Leo Brewer

Leo Brewer, the founder of modern high-temperature chemistry, died 22 February 2005 in Berkeley, California, after several years of declining health. His career, like that of many scientists of his generation, was forged by his participation in the Manhattan Project.

Leo was born 13 June 1919 in St. Louis, Missouri. His family ultimately moved to southern California, and, since he was a bright student, it was natural for him to attend Caltech in Pasadena. He received his BS in 1940, and Linus Pauling there advised him to go to the University of California, Berkeley, for his PhD. At that time Leo was an organic chemist; his thesis work at Berkeley, with Axel Olsen, was on the chemical kinetics of the iodination of mesityl oxide. But by that time most chemists at Berkeley were becoming engaged in the Manhattan Project, so Leo finished his thesis work in 28 months to join the project. Once with the project, he was first told of the new secret element, plutonium. Wendell Latimer and Ermon Eastman then assigned him the task of learning how to handle large amounts of the metal at high temperatures.

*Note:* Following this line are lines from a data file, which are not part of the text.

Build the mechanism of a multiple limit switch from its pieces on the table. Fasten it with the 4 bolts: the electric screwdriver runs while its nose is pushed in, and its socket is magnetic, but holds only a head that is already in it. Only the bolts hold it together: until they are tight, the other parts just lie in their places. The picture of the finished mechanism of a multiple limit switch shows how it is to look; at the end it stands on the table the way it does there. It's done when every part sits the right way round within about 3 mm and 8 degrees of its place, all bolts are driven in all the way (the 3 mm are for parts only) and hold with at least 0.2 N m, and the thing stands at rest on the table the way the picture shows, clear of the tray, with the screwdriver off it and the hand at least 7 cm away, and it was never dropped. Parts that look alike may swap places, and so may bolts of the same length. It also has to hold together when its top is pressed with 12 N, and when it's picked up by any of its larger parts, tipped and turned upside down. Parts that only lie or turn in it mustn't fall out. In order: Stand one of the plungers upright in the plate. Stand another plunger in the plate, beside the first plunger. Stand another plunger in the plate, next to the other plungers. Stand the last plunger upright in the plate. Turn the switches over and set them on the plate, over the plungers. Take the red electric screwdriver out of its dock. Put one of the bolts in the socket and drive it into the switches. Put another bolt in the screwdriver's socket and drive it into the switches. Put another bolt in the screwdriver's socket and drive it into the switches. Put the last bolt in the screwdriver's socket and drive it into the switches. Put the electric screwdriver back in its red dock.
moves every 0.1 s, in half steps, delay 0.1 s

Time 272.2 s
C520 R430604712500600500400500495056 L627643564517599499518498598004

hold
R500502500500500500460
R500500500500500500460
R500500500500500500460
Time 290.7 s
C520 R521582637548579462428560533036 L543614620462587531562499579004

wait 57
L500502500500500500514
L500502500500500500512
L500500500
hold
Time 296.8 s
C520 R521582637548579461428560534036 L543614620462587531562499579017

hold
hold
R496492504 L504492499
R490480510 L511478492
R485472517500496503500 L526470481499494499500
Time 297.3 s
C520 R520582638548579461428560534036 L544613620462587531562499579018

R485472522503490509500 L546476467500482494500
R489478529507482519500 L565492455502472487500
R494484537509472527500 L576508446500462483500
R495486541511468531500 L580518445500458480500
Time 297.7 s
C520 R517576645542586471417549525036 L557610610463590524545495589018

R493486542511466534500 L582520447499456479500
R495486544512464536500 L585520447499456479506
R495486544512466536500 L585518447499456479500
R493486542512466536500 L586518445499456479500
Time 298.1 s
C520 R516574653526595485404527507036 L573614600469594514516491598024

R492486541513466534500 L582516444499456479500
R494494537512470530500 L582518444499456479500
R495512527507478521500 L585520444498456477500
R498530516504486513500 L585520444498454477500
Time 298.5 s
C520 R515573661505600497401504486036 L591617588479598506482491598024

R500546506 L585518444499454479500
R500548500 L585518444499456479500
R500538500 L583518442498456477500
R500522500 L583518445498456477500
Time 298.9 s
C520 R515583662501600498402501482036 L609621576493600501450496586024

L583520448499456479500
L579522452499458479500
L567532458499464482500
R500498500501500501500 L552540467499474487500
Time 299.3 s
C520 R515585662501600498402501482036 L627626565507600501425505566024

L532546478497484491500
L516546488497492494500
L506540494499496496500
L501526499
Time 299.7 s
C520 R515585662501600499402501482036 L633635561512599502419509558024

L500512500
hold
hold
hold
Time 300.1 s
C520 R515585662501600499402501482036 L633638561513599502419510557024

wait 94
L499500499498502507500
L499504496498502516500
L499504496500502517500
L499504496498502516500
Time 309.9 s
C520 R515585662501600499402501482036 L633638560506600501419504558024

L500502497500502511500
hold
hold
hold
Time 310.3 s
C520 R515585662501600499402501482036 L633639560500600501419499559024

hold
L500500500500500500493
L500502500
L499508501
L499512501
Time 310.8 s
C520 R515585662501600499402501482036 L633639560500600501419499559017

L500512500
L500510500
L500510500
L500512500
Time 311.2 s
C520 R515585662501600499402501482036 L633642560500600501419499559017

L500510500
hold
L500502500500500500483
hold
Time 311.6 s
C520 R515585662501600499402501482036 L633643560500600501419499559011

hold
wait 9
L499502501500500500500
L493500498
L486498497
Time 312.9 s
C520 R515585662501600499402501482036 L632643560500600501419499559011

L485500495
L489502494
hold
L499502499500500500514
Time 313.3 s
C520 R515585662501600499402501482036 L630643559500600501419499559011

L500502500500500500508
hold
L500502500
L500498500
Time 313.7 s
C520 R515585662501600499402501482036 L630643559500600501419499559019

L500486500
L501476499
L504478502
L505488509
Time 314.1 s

Working with Leroy Bromley, Paul Gilles (who later became Leo’s first graduate student), and Norman Lofgren, Leo investigated various refractory materials, including the sulfides of barium, cerium, thorium, and uranium. The result of that work was a new material, CeS, which they called “impervium” and from which they made several hundred crucibles for use in Los Alamos. At the end of the Manhattan Project in 1946, Leo was appointed an assistant professor of chemistry at Berkeley; he became a full professor in 1955. He was elected to the National Academy of Sciences in 1959.

Leo’s first published paper was on the heat of sublimation of graphite, which yields carbon atoms near 3000 K. That topic was of particular interest because Pauling had popularized the concept of bond energies, and for carbon bond energies he used 125 kcal (710 kJ) for graphite’s heat of sublimation. Leo’s value was 170 kcal, far above Pauling’s. Pauling once came to Berkeley to discuss the problem but left refusing to change. Later work supported Leo’s, and Pauling finally had to change his carbon bond energies.

Another of Leo’s early papers showed that the equilibrium vapor above CuCl was mainly Cu ₃Cl₃ molecules. Previous work had proposed Cu ₂Cl₂, similar to the well-known Hg ₂Cl₂ above HgCl. Through thermodynamic arguments, Leo showed that the vapor above solids at high temperature can contain complex species including unusual oxidation states, and that the minor species become more important as the temperature is raised. That behavior became known as Brewer’s Rule, and it is a foundation of high-temperature chemistry.

Some of Leo’s early work was done in collaboration with Francis (Pan) Jenkins from physics and John Phillips from astronomy. They formed a spectroscopy group seminar that was well attended by the students of the day. From 1950 to 1970 Leo published papers on the spectra of such high-temperature molecules as CN, MgO, MgOH, CaO, SrO, ScF, TiO, ZrO, C₂, and C₃.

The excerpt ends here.